Thanks in advance for any help!
So I am trying to figure out if the number of hits an inning of baseball is random, or if hits tend to come in bunches. To do this, I'm just using a fairly small sample of 10 games, which was 89 innings. Over the 89 innings, there were 74 total hits.
Here is a breakdown of number per inning (times occured):
0 (42)
1 (27)
2 (14)
3 (5)
4 (1)
How should I go about this? Would I find the expected number of "zero" innings and compare my 42 with that? Find the probability of obtaining 42 "zeros" if it was actually random?
Maybe this is a stars-and-bars problem.
Let me know if this is unclear.
Any advice would help! Thank you!
It seems reasonable to hypothesize that the number of baserunners in each inning is not completely random. After all, the teams exercise strategy to try to win, by arranging the batting order, choosing when to replace the pitcher, and so forth, with the objective of scoring as many runs as they can (which requires getting baserunners) and preventing the other team from scoring runs. It's also reasonable to test the hypothesis by comparing the actual numbers of baserunners with the expected numbers you would get if the process of becoming a baserunner were random.
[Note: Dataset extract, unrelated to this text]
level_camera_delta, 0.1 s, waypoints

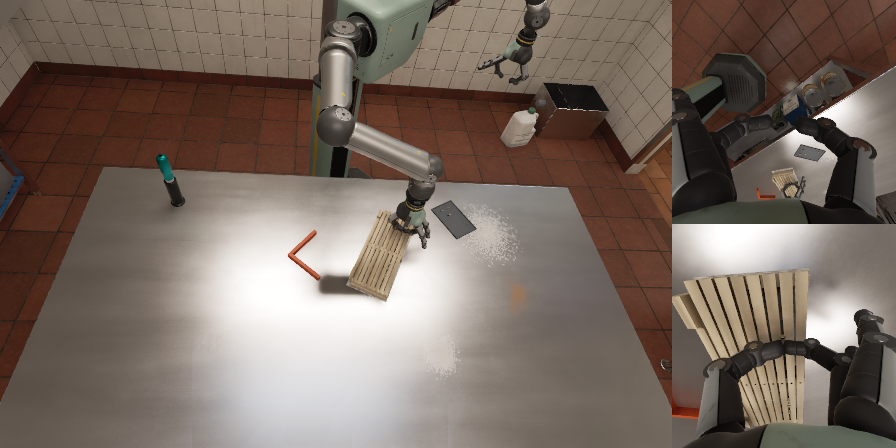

If you assume there had to be exactly $74$ baserunners in $89$ innings, then randomly distributing $74$ balls to $89$ boxes, where each ball has an equal likelihood to be in any box, seems like a reasonable model.
The probability that a ball number $i$ will not be in box number $j$ then is $88/89$, and the probability that box $j$ will be empty is $(88/89)^{74} \approx 0.4333684068.$
Let $I_{jk}$ be $1$ if there are $k$ balls in box $j$, $0$ otherwise. Let $N_k$ be the number of boxes containing exactly $k$ balls. Then $$N_k = \sum_{1\leq j\leq n} I_{jk}.$$ Observing that $E[I_{jk}]$ is the probability of $k$ balls in box $j$, and all boxes have an equal chance to contain $k$ balls. So if we let $X_j$ be the number of balls in box $j$, then $$E[N_k] = \sum_{1\leq j\leq n} E[I_{jk}] = \sum_{1\leq j\leq n} P[X_j = k] = nP[X_1 = k].$$
Therefore the expected number of innings with no baserunners would be $89 (88/89)^{74} \approx 38.5697882019.$ Compare to the observed value, $42$.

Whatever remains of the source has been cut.